Kepala Disdikbud Kota Malang, Suwarjana menyampaikan penyempurnaan regulasi aturan PPDB dilakukan sebagai upaya untuk memastikan proses PPDB berlangsung lebih adil, transparan, dan merata bagi seluruh calon siswa di Kota Malang selain itu merupakan masukkan dari komisi D DPRD Kota Malang.
"Salah satu langkah yang diambil adalah penambahan dan peningkatan presentase jalur afirmasi dan jalur prestasi akademik dalam sistem PPDB. Jalur afirmasi ini memberikan kesempatan lebih bagi calon siswa yang berasal dari keluarga kurang mampu atau memiliki potensi akademik yang tinggi namun belum memiliki akses yang sama dalam mendapatkan pendidikan berkualitas," ucapnya.

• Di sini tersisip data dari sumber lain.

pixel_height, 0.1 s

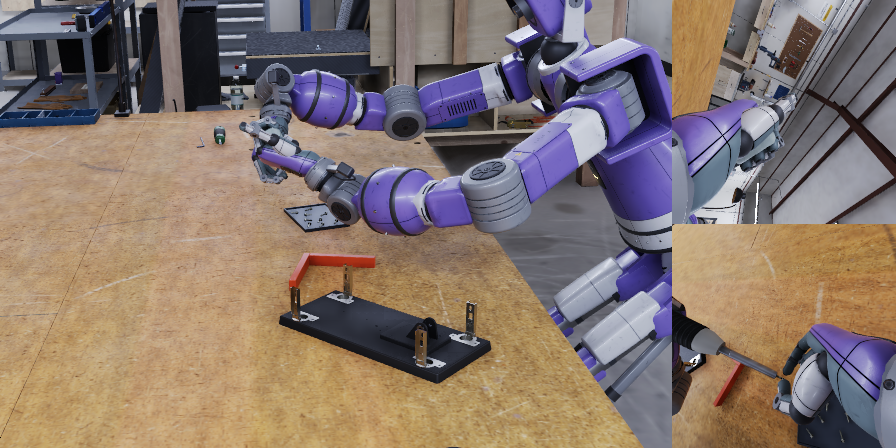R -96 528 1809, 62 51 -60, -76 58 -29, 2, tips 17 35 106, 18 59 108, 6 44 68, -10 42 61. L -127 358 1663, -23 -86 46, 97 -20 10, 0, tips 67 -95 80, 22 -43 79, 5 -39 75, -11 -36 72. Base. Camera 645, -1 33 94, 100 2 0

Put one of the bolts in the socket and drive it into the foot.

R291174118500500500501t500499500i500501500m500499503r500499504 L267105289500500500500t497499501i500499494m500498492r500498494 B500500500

Suwarjana menyebutkan bahwa penambahan dan peningkatan presentase jalur afirmasi dan prestasi akademik ini bertujuan untuk memberikan kesempatan yang lebih luas bagi calon siswa yang memenuhi syarat dalam kategori tersebut.

"Kami ingin memastikan bahwa setiap calon siswa memiliki kesempatan yang sama untuk mengakses pendidikan yang berkualitas," ujarnya.

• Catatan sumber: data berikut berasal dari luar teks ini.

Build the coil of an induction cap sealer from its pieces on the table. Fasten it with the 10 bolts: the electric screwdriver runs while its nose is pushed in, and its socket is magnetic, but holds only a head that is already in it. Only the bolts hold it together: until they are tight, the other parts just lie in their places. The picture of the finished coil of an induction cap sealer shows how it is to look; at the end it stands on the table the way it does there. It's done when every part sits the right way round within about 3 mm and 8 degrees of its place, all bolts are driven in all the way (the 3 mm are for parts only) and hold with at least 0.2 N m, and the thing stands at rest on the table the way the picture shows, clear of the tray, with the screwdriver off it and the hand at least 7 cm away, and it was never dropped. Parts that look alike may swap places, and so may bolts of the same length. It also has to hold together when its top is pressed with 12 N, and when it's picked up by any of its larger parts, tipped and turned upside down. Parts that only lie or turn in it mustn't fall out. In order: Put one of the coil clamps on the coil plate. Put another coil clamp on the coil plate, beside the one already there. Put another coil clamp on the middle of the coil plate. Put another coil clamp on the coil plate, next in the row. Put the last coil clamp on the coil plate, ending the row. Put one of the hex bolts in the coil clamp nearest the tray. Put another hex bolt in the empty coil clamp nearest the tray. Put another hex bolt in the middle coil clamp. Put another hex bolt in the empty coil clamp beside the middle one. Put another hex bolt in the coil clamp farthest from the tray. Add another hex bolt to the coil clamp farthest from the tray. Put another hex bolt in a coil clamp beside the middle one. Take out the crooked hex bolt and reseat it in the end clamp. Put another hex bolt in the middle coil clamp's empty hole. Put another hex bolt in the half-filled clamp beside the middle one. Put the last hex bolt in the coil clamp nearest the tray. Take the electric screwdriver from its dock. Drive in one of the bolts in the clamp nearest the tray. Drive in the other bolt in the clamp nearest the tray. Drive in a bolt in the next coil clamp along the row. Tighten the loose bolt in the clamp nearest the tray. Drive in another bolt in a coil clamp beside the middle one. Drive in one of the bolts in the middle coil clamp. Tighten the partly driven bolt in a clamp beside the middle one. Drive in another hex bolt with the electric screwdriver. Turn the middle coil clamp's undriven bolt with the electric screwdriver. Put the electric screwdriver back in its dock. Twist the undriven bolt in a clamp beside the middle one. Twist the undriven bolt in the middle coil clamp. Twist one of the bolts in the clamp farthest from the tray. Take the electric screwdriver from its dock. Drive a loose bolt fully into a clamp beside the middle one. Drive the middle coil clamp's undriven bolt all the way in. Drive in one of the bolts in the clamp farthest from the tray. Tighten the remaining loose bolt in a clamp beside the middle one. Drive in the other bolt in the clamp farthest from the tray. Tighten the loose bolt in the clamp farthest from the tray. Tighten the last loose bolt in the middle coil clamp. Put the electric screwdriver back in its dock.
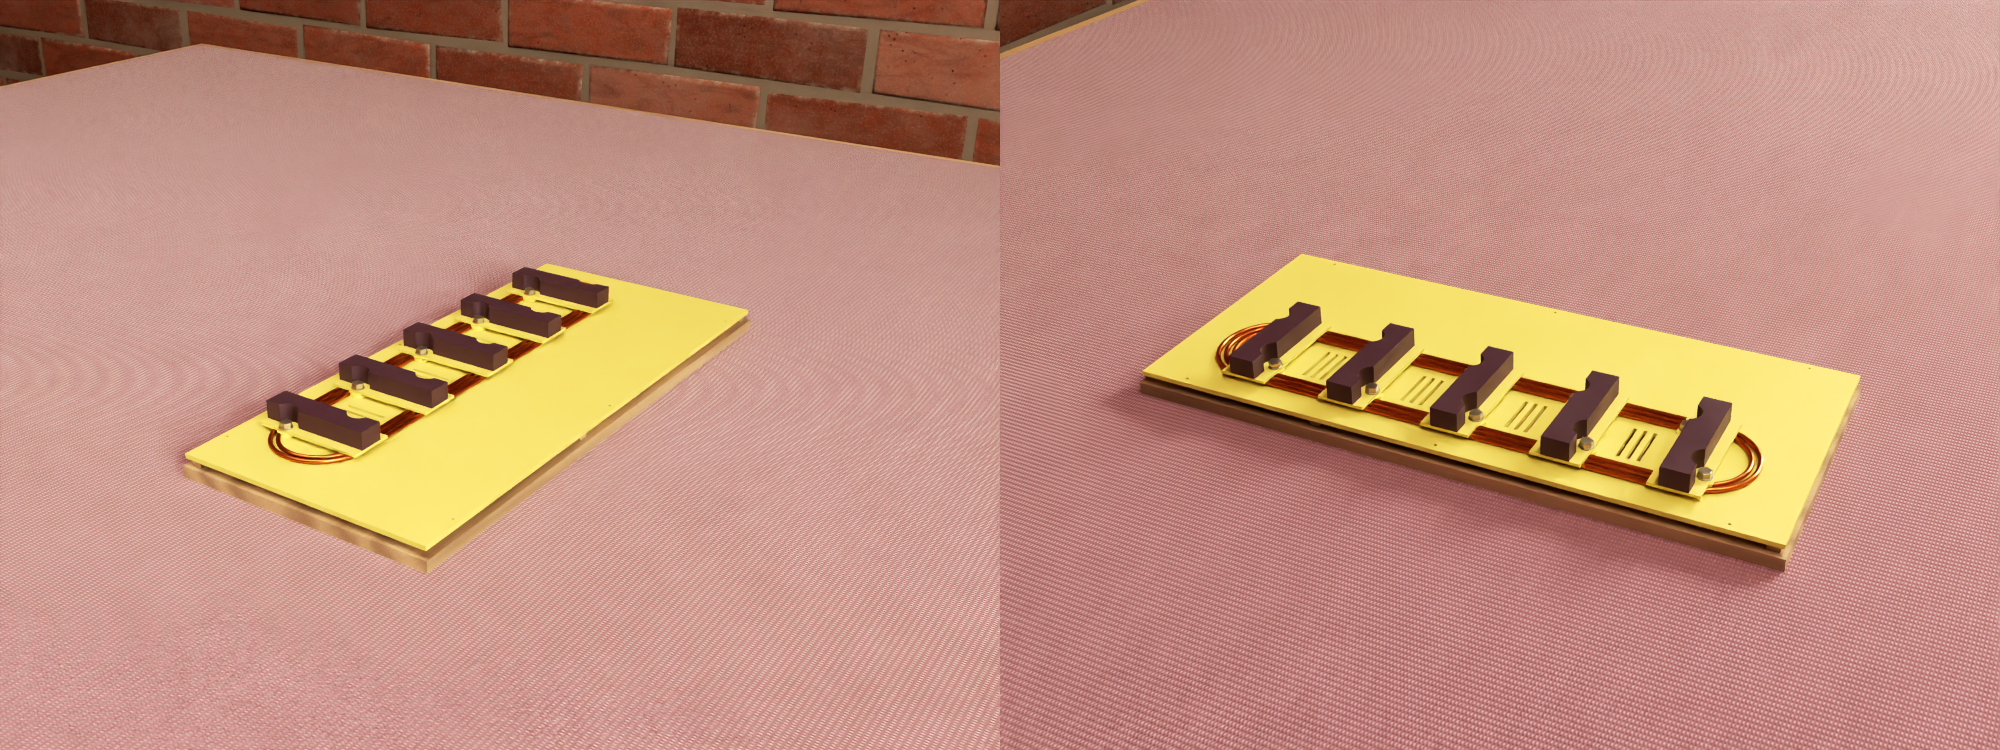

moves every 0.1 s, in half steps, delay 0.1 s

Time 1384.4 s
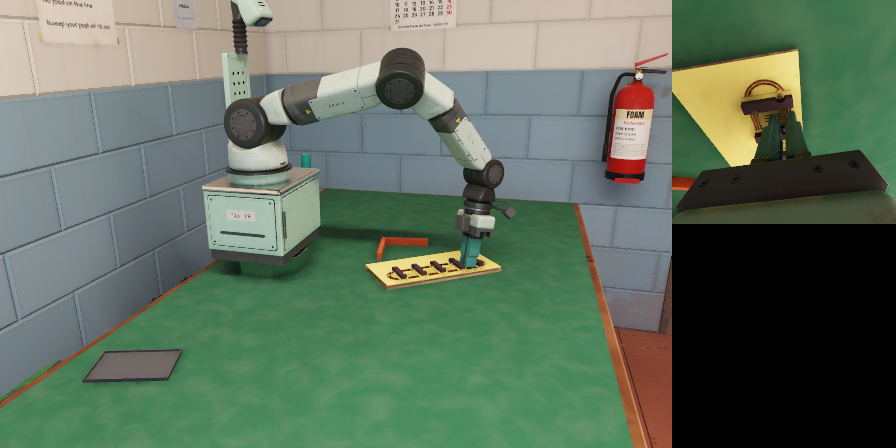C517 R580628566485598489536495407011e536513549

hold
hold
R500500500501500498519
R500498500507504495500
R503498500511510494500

Untuk pelaksanaan regulasi barunya, Ia menerangkan masih menunggu hasil rapat dan evaluasi tim kecil, setelah rampung nantinya regulasi itu akan diserahkan ke DPRD Kota Malang untuk ditinjau Regulasi baru ini juga menekankan pentingnya transparansi dan akuntabilitas dalam proses PPDB.
Semua informasi terkait jalur-jalur yang tersedia, kriteria seleksi, dan mekanisme pendaftaran akan disosialisasikan secara luas kepada masyarakat.

Hal ini dilakukan agar para calon siswa dan orang tua dapat memahami dengan jelas prosedur dan syarat yang harus dipenuhi untuk mengikuti PPDB.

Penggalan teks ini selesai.